Quantization is a venerable, well-understood feature of music software, and it isn’t new to real-time applications such as games, either– Rez being one of the most prominent examples. The acquiring of targets and firing of weapons in Rez are musical sounds that are played over the top of the level’s track to its beat.

While quantizing like this works great for sounds that can occur every sixteenth note, such as hi-hats or claps, bigger sounds like a bass drum or cymbal crash simply should not occur that fast (except during a fill, possibly). Rez gets around this by placing its large crash sound only when the player has queued up and fired eight successive shots with his or her weapon, timed to eighth notes– meaning the fastest it could ever happen twice in rapid succession is every other whole note. Other games, such as the great Xbox Live Indie Games title Groov, place that type of sound on the player death event, which is also uncommon enough that it works well.
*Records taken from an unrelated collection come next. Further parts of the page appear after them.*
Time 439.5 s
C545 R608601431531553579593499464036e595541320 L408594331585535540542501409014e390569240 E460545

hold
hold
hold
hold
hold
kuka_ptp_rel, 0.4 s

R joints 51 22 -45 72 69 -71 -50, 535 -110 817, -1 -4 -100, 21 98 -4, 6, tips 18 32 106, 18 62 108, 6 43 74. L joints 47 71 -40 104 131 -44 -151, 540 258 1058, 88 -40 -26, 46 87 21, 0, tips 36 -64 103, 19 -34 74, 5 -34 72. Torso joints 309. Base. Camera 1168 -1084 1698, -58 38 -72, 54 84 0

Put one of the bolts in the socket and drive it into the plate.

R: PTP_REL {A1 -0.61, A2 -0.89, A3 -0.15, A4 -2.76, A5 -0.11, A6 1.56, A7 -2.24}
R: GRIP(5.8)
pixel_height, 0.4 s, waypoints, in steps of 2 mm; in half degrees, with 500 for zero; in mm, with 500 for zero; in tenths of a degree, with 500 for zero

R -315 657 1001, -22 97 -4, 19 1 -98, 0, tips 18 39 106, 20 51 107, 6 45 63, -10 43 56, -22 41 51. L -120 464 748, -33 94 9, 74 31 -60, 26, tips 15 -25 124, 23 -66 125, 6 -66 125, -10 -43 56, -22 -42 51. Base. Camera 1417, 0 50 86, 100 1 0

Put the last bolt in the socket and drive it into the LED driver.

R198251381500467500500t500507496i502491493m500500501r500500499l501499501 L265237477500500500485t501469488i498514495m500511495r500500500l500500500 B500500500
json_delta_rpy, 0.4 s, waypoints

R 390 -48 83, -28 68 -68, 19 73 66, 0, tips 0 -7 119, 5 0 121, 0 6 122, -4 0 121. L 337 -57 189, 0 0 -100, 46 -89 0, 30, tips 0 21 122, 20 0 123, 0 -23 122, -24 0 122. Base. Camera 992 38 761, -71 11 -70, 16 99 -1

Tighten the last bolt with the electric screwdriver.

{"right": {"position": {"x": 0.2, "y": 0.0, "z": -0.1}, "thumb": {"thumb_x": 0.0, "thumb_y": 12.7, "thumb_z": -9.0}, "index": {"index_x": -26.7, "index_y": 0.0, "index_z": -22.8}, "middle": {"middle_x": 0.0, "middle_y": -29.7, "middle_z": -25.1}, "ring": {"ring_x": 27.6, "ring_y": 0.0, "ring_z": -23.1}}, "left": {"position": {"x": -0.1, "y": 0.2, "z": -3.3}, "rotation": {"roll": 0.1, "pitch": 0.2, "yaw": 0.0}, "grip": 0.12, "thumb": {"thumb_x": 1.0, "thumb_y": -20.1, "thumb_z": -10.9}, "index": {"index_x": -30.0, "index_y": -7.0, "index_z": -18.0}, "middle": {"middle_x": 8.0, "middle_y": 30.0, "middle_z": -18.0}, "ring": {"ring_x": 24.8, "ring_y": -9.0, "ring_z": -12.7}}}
A shortcoming of this approach is that we cannot arrange the pattern of big sounds as well as we might like to for musical reasons. If we quantize too much, such as delaying bass drum sounds to every whole note, the delay between the player’s action and the sound of the note becomes noticeably long, and the “gamey” portion of the experience gets watered down. The first part of the Planck idea, then, was to try and combine instant visual feedback of game events (such as destroying an enemy) with time-delayed reactions that make musical sense.

Planck’s attempt to solve this problem centers around giving instant visual feedback of an enemy being destroyed, but by keeping a “destroyed” version of the enemy in play until the next available note:

1. The player defeats an enemy by shooting at it.

2. The enemy turns black and emits “smoke” for the duration of time it takes to get to the next allowable note.

3. At the instant of the next allowable note, the enemy “explodes,” making its associated sound.

This approach allows us to create “patterns” of allowable notes– meaning we are not restricted to simple grids of whole, half, eighth or sixteenth note durations, but a specific trigger sequence as found in a typical electronic beatbox. Using this method, the bass drum in a breakbeat, a synth lead solo, and many other musical sounds can potentially be associated with individual enemies.

I wrote down a detailed specification of this feature and shared it a friend of mine in Los Angeles, who said, “Funny you should mention that– we just had a summer intern who was really interested in music games and who was looking to work on something. Maybe the two of you should get in touch.” This is how I ended up working with Brenton Woodrow, which I’ll get into in the next installment of Planckogenesis.